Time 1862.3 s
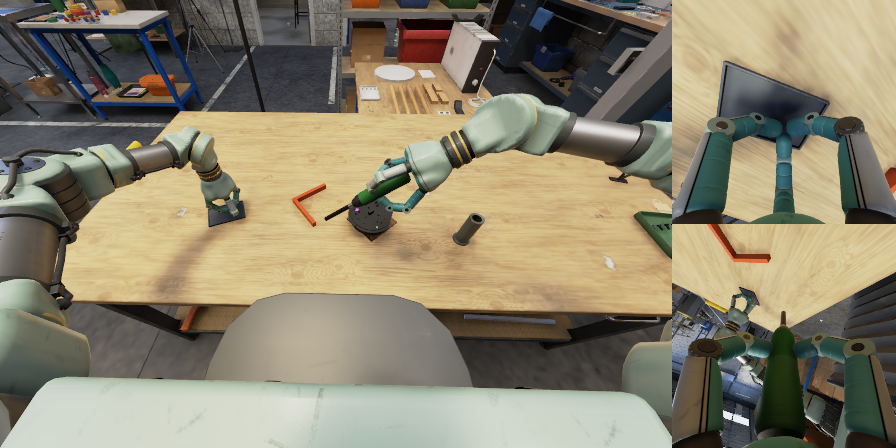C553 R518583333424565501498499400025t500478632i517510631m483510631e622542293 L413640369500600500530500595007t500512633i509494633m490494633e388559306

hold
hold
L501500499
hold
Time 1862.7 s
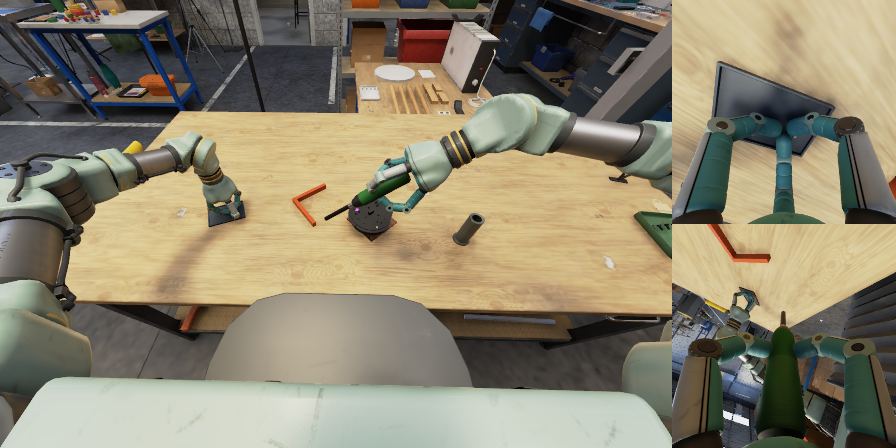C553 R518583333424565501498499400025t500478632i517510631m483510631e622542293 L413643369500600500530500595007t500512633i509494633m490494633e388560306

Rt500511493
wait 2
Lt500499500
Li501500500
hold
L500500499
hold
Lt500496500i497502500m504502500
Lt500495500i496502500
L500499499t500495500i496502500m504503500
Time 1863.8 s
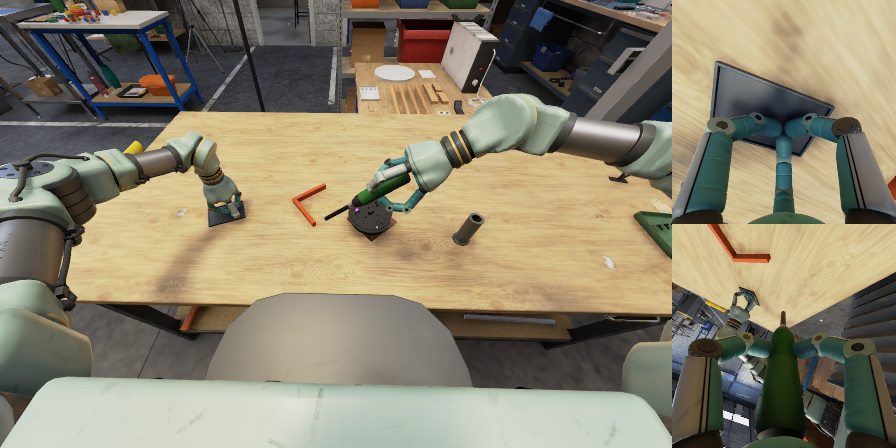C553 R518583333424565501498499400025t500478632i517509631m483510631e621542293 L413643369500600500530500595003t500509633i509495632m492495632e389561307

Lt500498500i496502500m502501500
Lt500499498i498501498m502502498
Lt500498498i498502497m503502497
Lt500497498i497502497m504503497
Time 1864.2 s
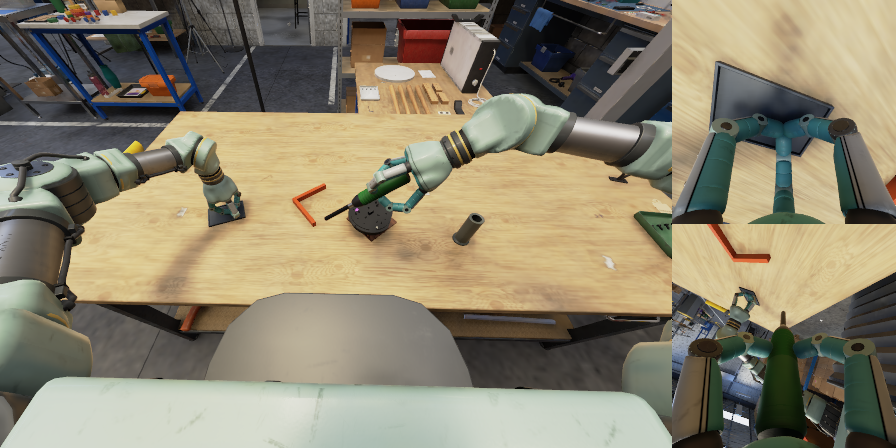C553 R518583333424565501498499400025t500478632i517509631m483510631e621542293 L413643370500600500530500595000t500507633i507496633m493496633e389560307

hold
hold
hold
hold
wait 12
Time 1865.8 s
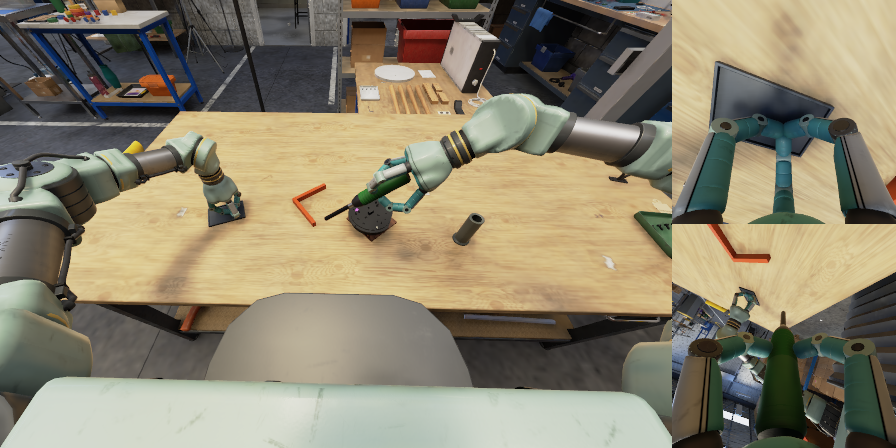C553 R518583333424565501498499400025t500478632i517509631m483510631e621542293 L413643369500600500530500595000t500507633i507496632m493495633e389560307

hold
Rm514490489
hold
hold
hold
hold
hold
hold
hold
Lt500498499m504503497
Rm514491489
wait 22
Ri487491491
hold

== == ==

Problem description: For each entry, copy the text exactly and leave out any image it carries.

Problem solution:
Time 1862.3 s
C553 R518583333424565501498499400025t500478632i517510631m483510631e622542293 L413640369500600500530500595007t500512633i509494633m490494633e388559306

hold
hold
L501500499
hold
Time 1862.7 s
C553 R518583333424565501498499400025t500478632i517510631m483510631e622542293 L413643369500600500530500595007t500512633i509494633m490494633e388560306

Rt500511493
wait 2
Lt500499500
Li501500500
hold
L500500499
hold
Lt500496500i497502500m504502500
Lt500495500i496502500
L500499499t500495500i496502500m504503500
Time 1863.8 s
C553 R518583333424565501498499400025t500478632i517509631m483510631e621542293 L413643369500600500530500595003t500509633i509495632m492495632e389561307

Lt500498500i496502500m502501500
Lt500499498i498501498m502502498
Lt500498498i498502497m503502497
Lt500497498i497502497m504503497
Time 1864.2 s
C553 R518583333424565501498499400025t500478632i517509631m483510631e621542293 L413643370500600500530500595000t500507633i507496633m493496633e389560307

hold
hold
hold
hold
wait 12
Time 1865.8 s
C553 R518583333424565501498499400025t500478632i517509631m483510631e621542293 L413643369500600500530500595000t500507633i507496632m493495633e389560307

hold
Rm514490489
hold
hold
hold
hold
hold
hold
hold
Lt500498499m504503497
Rm514491489
wait 22
Ri487491491
hold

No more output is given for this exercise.